According to Parikh, it is common for private equity investors to acquire portfolio companies and immediately layer them with debt so they can start earning money on their investments right away in the form of loan interest and fees – while also ensuring that the portfolio company operates on as slim a margin as possible. That also means the companies have fewer assets left to pay off legal liabilities. Courts can’t force companies to pay settlements with money they don’t have.
Parikh said it was “somewhat palatable” for a variety of industries to adopt such business practices, “but in healthcare, it’s just not right”. When investors take on life and death responsibilities, “it’s no longer acceptable to just say, ‘oh, sorry, this entity is now bankrupt.’”
Cynthia Camp, a 66-year-old resident of Supply, North Carolina, hopes she won’t need her recalled hip implant removed – again.
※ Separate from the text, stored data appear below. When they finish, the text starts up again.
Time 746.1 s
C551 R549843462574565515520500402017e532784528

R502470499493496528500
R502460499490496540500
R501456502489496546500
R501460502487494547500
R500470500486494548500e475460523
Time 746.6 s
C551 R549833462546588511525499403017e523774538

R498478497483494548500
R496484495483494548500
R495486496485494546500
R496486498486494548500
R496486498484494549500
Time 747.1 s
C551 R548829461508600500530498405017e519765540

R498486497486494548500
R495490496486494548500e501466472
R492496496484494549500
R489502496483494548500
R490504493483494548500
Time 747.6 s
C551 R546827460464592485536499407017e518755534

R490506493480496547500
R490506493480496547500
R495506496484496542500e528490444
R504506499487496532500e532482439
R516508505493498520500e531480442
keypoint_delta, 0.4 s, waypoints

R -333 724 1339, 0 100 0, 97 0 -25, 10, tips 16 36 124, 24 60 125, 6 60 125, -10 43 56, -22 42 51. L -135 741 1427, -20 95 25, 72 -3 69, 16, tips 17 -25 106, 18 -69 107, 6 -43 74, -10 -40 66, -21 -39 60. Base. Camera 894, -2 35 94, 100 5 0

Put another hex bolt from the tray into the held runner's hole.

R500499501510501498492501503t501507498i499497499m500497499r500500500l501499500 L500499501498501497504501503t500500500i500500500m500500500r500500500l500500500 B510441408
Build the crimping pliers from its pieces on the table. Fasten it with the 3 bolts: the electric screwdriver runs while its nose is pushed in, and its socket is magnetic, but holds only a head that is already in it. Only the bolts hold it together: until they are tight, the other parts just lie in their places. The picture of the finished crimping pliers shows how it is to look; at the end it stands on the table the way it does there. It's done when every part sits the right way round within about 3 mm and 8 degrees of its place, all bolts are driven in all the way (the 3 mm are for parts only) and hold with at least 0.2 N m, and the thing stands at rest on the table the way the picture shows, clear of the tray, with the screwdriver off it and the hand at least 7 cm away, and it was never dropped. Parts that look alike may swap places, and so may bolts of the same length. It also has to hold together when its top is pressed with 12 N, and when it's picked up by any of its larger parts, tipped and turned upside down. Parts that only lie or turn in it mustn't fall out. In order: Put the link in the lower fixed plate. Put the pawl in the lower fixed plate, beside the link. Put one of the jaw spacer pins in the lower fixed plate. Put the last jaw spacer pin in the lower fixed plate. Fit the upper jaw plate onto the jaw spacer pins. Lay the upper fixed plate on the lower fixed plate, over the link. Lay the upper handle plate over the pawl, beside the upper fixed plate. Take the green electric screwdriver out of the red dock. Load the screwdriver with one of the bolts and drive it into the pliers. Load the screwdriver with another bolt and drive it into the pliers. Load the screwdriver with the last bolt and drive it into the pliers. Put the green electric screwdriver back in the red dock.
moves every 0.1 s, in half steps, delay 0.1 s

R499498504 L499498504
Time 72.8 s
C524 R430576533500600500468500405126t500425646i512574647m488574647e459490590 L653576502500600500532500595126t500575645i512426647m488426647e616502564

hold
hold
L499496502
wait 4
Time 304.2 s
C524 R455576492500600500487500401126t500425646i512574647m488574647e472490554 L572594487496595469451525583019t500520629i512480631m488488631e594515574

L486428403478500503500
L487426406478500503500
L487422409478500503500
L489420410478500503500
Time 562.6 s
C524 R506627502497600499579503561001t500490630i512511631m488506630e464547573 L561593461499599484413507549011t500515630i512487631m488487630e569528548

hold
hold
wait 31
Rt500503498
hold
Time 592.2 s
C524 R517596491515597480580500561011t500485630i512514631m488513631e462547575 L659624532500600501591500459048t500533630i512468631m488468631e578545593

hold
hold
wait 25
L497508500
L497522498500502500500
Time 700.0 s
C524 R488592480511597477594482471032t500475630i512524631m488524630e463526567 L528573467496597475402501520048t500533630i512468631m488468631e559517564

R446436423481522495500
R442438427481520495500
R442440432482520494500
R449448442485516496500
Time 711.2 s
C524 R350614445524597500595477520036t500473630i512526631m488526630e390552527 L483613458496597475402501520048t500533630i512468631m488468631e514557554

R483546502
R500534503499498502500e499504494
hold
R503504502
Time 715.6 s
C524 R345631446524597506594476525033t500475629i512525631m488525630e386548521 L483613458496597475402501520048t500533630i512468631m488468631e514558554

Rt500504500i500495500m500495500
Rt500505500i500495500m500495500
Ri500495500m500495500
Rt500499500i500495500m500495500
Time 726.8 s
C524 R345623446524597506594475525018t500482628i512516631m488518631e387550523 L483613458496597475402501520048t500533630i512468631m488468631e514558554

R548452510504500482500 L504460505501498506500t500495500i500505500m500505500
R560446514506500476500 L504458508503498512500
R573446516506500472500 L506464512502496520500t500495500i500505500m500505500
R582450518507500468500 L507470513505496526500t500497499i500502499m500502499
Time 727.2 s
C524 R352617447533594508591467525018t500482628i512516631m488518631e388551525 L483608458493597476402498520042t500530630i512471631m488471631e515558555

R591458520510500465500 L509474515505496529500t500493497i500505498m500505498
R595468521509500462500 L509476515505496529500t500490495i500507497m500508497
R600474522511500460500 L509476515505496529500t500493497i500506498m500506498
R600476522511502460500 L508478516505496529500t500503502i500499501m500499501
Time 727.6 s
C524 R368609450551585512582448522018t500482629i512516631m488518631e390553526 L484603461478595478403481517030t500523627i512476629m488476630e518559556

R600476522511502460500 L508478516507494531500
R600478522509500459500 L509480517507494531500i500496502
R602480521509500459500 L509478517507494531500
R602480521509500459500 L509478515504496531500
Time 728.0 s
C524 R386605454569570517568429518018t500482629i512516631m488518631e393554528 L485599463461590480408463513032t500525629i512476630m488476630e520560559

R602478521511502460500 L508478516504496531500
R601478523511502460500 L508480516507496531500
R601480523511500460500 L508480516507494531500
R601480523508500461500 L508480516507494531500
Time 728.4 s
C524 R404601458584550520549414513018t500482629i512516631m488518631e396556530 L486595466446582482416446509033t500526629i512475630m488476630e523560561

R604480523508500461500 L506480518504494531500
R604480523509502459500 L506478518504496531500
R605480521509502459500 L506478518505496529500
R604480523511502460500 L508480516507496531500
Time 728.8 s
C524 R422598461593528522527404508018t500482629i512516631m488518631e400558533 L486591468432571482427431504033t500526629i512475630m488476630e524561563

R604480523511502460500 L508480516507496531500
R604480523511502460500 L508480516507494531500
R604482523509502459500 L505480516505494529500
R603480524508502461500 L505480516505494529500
Like Davis, she had one faulty Exactech device replaced with another, and the damage of both has permanently disabled her – she sued Exactech in 2022. “My husband and I do not make love,” she said. When she recently learned a part of her replacement device had also been recalled, “I almost died on the table,” she said, “Y’all done been in there twice. God, don’t tell me they got to go in there again.”
Davis finds it especially infuriating that he received not one but three Exactech implants, each one putting more money in the company’s pocket, as they were all covered by Davis’s insurance. Because his bone had been shaped to conform to Exactech devices, Davis says he could only receive Exactech devices in revision surgeries. For this reason, Davis will always have a body part manufactured by the company he claims is responsible for his injury.
“I’m in bed with my abuser,” he said.